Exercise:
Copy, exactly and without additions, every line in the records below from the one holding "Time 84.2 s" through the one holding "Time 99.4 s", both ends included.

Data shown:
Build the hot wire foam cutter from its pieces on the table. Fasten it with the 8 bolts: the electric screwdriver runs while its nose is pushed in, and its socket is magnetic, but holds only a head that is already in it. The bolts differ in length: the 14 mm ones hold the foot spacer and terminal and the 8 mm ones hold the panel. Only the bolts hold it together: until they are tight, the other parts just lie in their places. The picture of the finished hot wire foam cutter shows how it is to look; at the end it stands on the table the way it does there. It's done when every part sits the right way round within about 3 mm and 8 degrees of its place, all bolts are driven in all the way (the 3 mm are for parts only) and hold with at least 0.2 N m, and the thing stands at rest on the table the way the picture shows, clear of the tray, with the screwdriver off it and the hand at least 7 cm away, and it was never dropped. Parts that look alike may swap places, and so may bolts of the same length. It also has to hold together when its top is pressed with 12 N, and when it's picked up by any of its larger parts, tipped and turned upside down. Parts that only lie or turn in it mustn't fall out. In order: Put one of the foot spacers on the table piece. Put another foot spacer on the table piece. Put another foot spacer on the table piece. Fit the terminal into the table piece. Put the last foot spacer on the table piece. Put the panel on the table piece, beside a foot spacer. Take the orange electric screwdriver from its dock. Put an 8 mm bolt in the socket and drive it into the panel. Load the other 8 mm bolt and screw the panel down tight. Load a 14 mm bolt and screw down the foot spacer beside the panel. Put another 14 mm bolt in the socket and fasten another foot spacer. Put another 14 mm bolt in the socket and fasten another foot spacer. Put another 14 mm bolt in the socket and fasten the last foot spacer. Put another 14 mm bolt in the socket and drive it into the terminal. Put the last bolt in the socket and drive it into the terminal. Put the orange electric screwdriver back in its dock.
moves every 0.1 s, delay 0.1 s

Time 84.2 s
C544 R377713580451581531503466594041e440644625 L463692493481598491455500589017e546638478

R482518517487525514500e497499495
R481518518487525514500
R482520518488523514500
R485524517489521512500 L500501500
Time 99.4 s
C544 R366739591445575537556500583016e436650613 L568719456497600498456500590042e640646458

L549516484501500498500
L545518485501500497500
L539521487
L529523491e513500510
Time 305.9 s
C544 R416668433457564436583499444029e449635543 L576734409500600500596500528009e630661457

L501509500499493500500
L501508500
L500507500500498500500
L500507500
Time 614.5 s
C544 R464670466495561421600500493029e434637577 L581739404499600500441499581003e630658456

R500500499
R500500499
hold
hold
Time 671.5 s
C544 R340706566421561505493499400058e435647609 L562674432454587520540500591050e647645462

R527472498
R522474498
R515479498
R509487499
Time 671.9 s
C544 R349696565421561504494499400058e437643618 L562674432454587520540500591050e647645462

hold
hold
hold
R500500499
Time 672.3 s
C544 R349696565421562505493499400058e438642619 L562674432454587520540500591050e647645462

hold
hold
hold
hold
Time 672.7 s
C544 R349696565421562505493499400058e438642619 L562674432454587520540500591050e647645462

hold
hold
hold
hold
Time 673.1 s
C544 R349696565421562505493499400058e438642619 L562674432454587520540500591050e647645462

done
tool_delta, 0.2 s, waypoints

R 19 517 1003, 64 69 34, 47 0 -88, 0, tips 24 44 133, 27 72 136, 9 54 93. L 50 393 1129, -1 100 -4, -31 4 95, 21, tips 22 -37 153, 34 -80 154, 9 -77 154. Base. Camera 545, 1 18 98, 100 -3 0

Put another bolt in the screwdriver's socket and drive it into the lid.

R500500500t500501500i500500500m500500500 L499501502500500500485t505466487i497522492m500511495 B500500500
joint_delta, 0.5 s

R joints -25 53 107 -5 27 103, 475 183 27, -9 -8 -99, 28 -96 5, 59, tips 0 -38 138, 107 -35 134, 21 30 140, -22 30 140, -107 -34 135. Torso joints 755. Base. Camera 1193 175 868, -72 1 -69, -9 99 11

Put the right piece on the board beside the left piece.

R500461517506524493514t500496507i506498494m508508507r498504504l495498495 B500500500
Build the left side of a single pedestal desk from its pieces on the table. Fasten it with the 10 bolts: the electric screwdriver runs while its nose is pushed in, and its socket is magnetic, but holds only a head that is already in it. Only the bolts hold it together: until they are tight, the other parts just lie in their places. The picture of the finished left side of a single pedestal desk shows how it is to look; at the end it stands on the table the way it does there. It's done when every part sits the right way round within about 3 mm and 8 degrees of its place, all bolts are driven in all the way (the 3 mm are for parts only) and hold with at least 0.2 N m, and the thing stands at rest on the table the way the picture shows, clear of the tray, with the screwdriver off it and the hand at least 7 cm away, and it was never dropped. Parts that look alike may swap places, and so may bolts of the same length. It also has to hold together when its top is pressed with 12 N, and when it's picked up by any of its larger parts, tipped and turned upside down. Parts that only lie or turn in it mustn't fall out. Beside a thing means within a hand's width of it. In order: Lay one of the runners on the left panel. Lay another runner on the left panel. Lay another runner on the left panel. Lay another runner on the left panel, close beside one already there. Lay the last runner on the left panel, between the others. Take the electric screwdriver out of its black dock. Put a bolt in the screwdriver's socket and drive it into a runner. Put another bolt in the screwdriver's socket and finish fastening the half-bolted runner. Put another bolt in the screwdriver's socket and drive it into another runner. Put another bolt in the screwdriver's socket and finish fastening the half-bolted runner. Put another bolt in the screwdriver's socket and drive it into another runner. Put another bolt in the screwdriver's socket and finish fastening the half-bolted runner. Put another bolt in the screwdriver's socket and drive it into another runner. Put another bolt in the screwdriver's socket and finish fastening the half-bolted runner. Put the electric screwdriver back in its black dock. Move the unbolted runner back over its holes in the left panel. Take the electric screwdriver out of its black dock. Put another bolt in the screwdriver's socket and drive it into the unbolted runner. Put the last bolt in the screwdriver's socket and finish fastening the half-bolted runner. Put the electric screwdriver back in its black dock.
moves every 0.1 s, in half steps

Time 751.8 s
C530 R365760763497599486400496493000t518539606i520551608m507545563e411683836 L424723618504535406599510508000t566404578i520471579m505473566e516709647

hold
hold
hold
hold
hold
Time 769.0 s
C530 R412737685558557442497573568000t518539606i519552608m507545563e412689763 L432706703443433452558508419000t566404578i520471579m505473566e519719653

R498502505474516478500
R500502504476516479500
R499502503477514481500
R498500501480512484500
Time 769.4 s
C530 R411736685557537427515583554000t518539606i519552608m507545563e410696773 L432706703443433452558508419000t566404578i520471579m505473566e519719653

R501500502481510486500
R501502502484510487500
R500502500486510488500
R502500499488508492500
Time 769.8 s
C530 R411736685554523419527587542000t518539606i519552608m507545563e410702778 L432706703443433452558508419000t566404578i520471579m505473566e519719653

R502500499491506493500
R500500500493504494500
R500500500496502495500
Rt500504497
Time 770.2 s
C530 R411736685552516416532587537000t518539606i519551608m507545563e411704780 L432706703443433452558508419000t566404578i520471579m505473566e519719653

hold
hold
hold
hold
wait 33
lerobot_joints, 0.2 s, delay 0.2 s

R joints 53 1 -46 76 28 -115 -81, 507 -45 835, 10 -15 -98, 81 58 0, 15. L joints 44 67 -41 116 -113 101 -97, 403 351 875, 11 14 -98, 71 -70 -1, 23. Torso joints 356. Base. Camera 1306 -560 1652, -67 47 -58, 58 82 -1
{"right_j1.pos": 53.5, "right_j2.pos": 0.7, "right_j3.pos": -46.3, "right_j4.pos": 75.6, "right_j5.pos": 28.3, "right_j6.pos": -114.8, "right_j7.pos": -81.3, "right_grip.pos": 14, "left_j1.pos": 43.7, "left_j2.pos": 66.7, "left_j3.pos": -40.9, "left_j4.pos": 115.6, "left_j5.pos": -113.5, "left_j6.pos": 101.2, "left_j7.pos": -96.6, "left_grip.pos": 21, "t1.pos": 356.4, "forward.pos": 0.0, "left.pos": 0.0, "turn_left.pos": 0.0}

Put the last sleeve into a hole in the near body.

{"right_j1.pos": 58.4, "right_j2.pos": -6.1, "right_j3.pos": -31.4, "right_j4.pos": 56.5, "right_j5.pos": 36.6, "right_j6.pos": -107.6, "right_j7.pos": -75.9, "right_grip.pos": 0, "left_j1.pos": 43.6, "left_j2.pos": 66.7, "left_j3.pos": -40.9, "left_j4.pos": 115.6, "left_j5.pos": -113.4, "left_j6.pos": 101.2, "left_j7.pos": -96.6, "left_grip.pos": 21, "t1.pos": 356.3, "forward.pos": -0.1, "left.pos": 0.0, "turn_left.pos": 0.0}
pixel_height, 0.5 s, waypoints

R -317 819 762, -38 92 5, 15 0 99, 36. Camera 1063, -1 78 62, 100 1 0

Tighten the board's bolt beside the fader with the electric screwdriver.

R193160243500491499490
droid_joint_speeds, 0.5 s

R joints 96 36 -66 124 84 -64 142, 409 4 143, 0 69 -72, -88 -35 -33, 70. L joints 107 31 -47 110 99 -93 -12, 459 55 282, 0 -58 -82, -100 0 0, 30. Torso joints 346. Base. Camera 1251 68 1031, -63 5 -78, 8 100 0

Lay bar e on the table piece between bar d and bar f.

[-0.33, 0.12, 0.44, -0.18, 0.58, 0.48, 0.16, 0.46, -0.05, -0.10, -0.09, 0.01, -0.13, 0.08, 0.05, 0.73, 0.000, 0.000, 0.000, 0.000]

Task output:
Time 84.2 s
C544 R377713580451581531503466594041e440644625 L463692493481598491455500589017e546638478

R482518517487525514500e497499495
R481518518487525514500
R482520518488523514500
R485524517489521512500 L500501500
Time 99.4 s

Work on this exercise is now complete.